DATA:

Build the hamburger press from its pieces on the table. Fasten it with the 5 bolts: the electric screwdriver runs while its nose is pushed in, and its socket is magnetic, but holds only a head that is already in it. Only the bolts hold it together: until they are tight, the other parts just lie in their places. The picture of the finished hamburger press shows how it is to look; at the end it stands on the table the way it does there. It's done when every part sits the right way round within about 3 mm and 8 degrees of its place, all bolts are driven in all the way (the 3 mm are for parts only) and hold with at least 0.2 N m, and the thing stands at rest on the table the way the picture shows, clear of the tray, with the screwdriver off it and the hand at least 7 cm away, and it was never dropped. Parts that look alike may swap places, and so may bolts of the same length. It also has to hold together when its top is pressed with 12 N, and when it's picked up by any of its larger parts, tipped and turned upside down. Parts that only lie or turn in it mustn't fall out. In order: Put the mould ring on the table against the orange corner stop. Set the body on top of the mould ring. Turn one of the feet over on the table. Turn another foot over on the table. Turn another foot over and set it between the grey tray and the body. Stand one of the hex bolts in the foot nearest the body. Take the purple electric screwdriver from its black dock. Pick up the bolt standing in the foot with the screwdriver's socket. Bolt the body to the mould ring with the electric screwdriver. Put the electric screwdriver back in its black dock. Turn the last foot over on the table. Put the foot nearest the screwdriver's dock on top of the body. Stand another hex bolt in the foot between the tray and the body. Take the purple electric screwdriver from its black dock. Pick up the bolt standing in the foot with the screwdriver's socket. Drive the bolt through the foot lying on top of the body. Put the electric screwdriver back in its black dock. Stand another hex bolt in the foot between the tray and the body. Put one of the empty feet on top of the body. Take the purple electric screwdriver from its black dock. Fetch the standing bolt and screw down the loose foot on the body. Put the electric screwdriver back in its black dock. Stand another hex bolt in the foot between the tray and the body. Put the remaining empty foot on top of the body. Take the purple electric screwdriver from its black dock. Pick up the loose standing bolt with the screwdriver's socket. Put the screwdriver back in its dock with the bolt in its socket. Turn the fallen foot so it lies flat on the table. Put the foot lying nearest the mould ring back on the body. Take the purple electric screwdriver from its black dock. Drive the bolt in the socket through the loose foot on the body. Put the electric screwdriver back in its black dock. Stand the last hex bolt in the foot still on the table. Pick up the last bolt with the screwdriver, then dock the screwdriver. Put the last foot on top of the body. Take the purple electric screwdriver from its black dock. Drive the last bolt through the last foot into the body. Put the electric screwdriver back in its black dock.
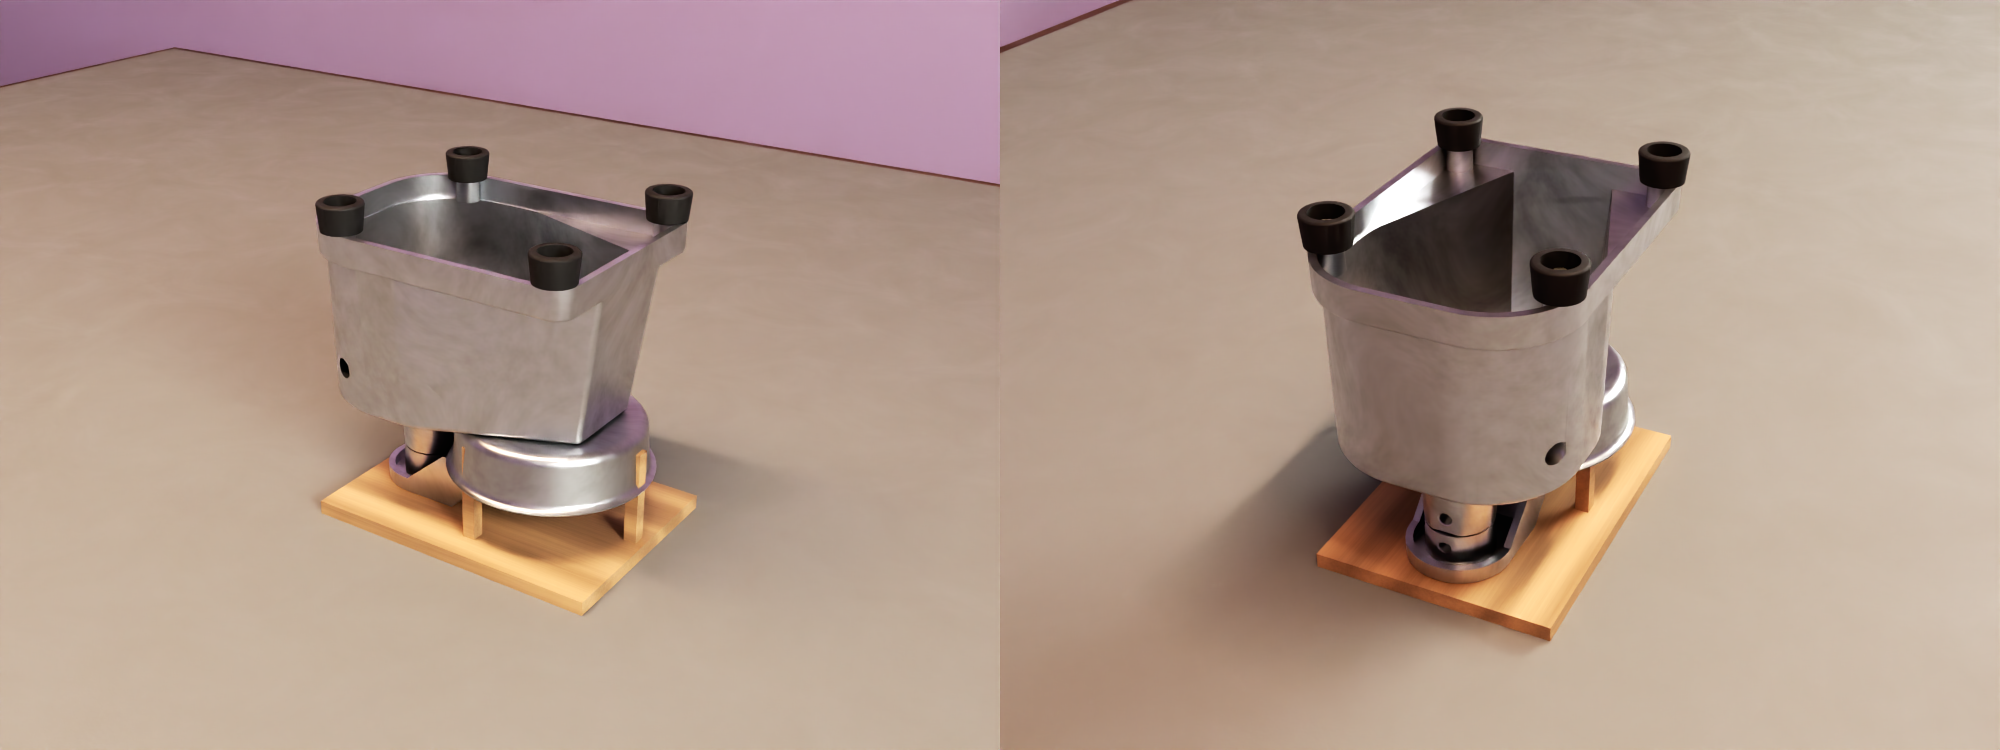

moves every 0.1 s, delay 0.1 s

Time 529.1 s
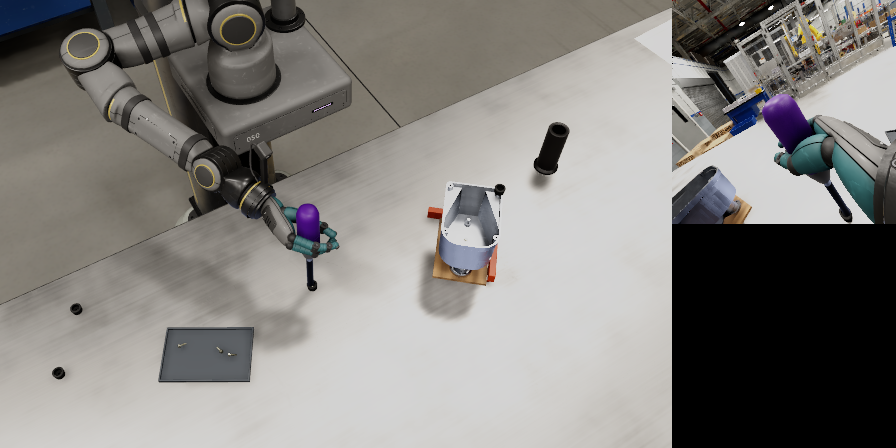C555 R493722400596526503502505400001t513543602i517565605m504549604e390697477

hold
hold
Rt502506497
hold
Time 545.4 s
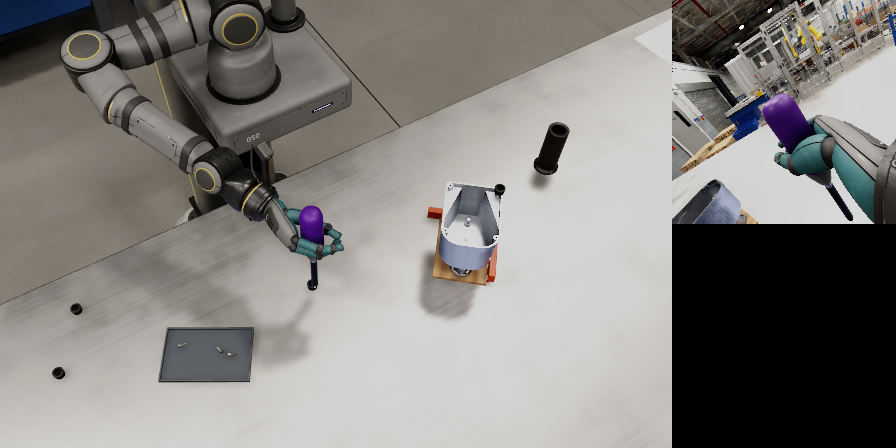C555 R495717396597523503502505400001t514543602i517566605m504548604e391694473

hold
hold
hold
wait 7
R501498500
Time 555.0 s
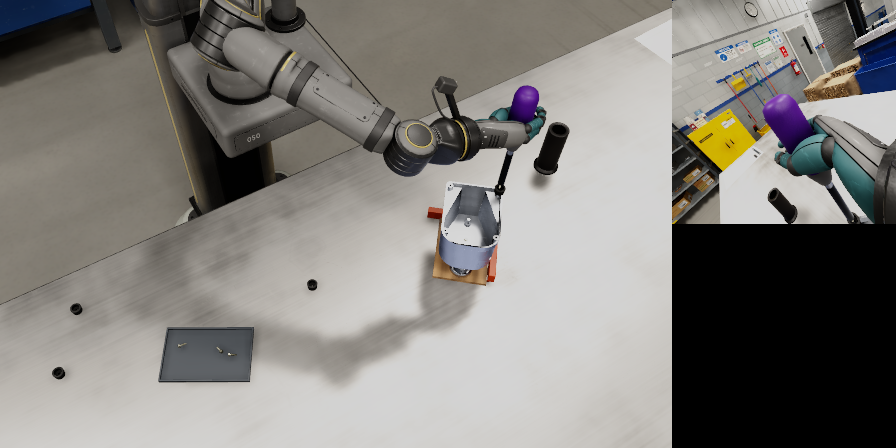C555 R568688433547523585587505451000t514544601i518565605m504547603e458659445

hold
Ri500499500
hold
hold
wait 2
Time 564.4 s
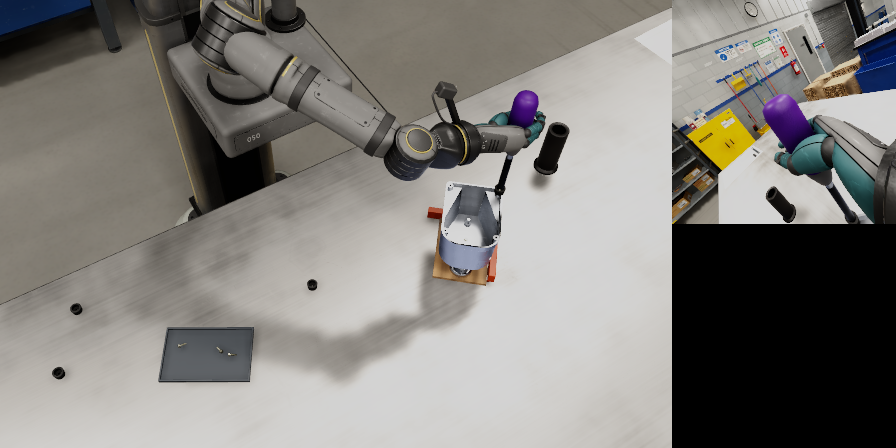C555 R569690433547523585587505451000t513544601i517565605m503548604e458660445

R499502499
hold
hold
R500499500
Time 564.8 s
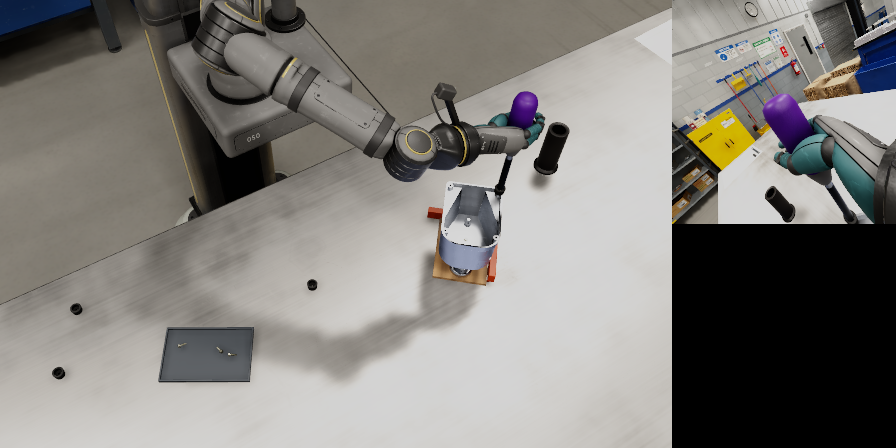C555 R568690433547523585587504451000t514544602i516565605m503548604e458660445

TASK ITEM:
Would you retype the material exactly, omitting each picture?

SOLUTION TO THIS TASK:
Build the hamburger press from its pieces on the table. Fasten it with the 5 bolts: the electric screwdriver runs while its nose is pushed in, and its socket is magnetic, but holds only a head that is already in it. Only the bolts hold it together: until they are tight, the other parts just lie in their places. The picture of the finished hamburger press shows how it is to look; at the end it stands on the table the way it does there. It's done when every part sits the right way round within about 3 mm and 8 degrees of its place, all bolts are driven in all the way (the 3 mm are for parts only) and hold with at least 0.2 N m, and the thing stands at rest on the table the way the picture shows, clear of the tray, with the screwdriver off it and the hand at least 7 cm away, and it was never dropped. Parts that look alike may swap places, and so may bolts of the same length. It also has to hold together when its top is pressed with 12 N, and when it's picked up by any of its larger parts, tipped and turned upside down. Parts that only lie or turn in it mustn't fall out. In order: Put the mould ring on the table against the orange corner stop. Set the body on top of the mould ring. Turn one of the feet over on the table. Turn another foot over on the table. Turn another foot over and set it between the grey tray and the body. Stand one of the hex bolts in the foot nearest the body. Take the purple electric screwdriver from its black dock. Pick up the bolt standing in the foot with the screwdriver's socket. Bolt the body to the mould ring with the electric screwdriver. Put the electric screwdriver back in its black dock. Turn the last foot over on the table. Put the foot nearest the screwdriver's dock on top of the body. Stand another hex bolt in the foot between the tray and the body. Take the purple electric screwdriver from its black dock. Pick up the bolt standing in the foot with the screwdriver's socket. Drive the bolt through the foot lying on top of the body. Put the electric screwdriver back in its black dock. Stand another hex bolt in the foot between the tray and the body. Put one of the empty feet on top of the body. Take the purple electric screwdriver from its black dock. Fetch the standing bolt and screw down the loose foot on the body. Put the electric screwdriver back in its black dock. Stand another hex bolt in the foot between the tray and the body. Put the remaining empty foot on top of the body. Take the purple electric screwdriver from its black dock. Pick up the loose standing bolt with the screwdriver's socket. Put the screwdriver back in its dock with the bolt in its socket. Turn the fallen foot so it lies flat on the table. Put the foot lying nearest the mould ring back on the body. Take the purple electric screwdriver from its black dock. Drive the bolt in the socket through the loose foot on the body. Put the electric screwdriver back in its black dock. Stand the last hex bolt in the foot still on the table. Pick up the last bolt with the screwdriver, then dock the screwdriver. Put the last foot on top of the body. Take the purple electric screwdriver from its black dock. Drive the last bolt through the last foot into the body. Put the electric screwdriver back in its black dock.

moves every 0.1 s, delay 0.1 s

Time 529.1 s
C555 R493722400596526503502505400001t513543602i517565605m504549604e390697477

hold
hold
Rt502506497
hold
Time 545.4 s
C555 R495717396597523503502505400001t514543602i517566605m504548604e391694473

hold
hold
hold
wait 7
R501498500
Time 555.0 s
C555 R568688433547523585587505451000t514544601i518565605m504547603e458659445

hold
Ri500499500
hold
hold
wait 2
Time 564.4 s
C555 R569690433547523585587505451000t513544601i517565605m503548604e458660445

R499502499
hold
hold
R500499500
Time 564.8 s
C555 R568690433547523585587504451000t514544602i516565605m503548604e458660445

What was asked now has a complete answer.